Пум
Юрий Власов
Пум
Никакие ухищрения, наказания, ласка, вкусная еда не помогали. Трёхгодовалый пёс удирал из дома, едва я уезжал на работу. Обрывал цепь. Выламывал штакетины. Крошил клыками заплаты на заборе. Обрывал или стаскивал с клочьями шерсти самые тугие ошейники. Уходил крышей дровяника, приспособив как трамплин угольный ящик. Вырывал под воротами ямы. Удирал в любое время суток и года, голодный и сытый, несмотря на мольбы и истошные окрики моих домочадцев.
В нынешние суровые февральские стужи Пум возвращался заиндевелый, с сосульками в бороде и усах, с помороженными мякишками лап и гнойными глазами. На жесткошёрстной шкуре не успевали зарастать рваные собачьи покусы и множество иных ссадин неизвестного происхождения.
Однажды после двух дней «загула» Пум еле приковылял со стальным обломышем вил в бедре и размочаленной верёвочной петлей на шее. Проспал непробудно две недели. Отъелся. И, хромая, снова ушёл в рискованные странствования.
У деревенских мальчишек Пум пользовался безграничной популярностью. Когда я вёл пса на поводке, эти горластые сорванцы меня не замечали, но каждый неизменно приветствовал Пума.
– Пристрели кобеля, – советовал мне посельчанин Бургасов, охотник по белке и страстный «лаечник». – Не будет прока. Выродок. Чтоб не поганил породу, стукни.

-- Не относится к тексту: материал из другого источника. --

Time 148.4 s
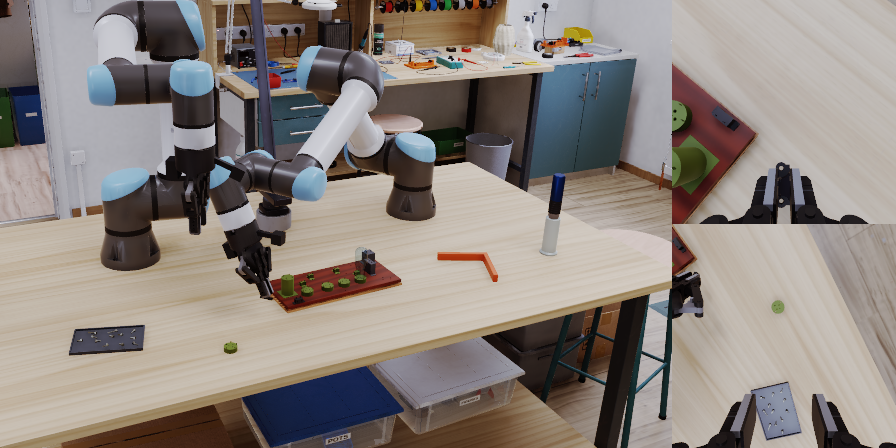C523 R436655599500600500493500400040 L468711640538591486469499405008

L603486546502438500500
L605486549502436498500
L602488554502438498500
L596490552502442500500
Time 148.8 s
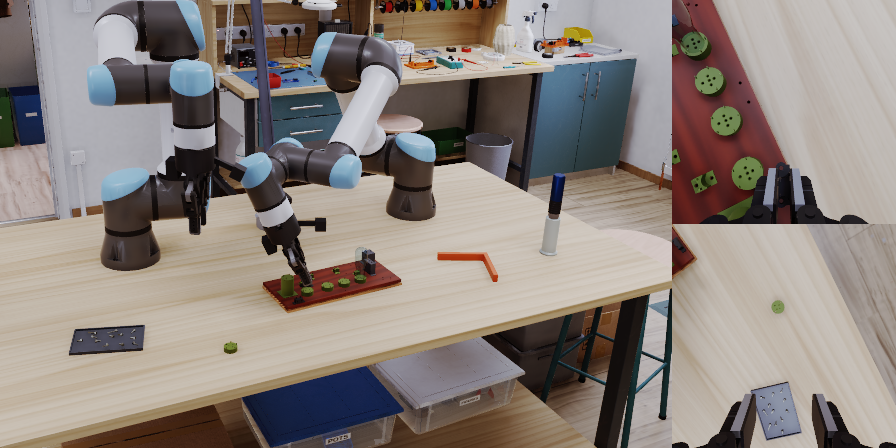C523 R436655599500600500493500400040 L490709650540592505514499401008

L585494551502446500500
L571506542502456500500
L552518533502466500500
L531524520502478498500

А сосед Алексей Павлович Ротко при встречах не без ехидства сообщал:
– Твий там шарыт по дворам. Шалый! Як пыть дать, вин породистый! Ха, ха!.. От мий дворняга Мизер, а вин прэдан!.. Загоны свого на оптычем базир. Хороше гроши дадуть. Окупишь тэ, шо затратыв. Як пыть дать, свыснуть твого! Шалый, а шо з его возьмышь, шалый и есть!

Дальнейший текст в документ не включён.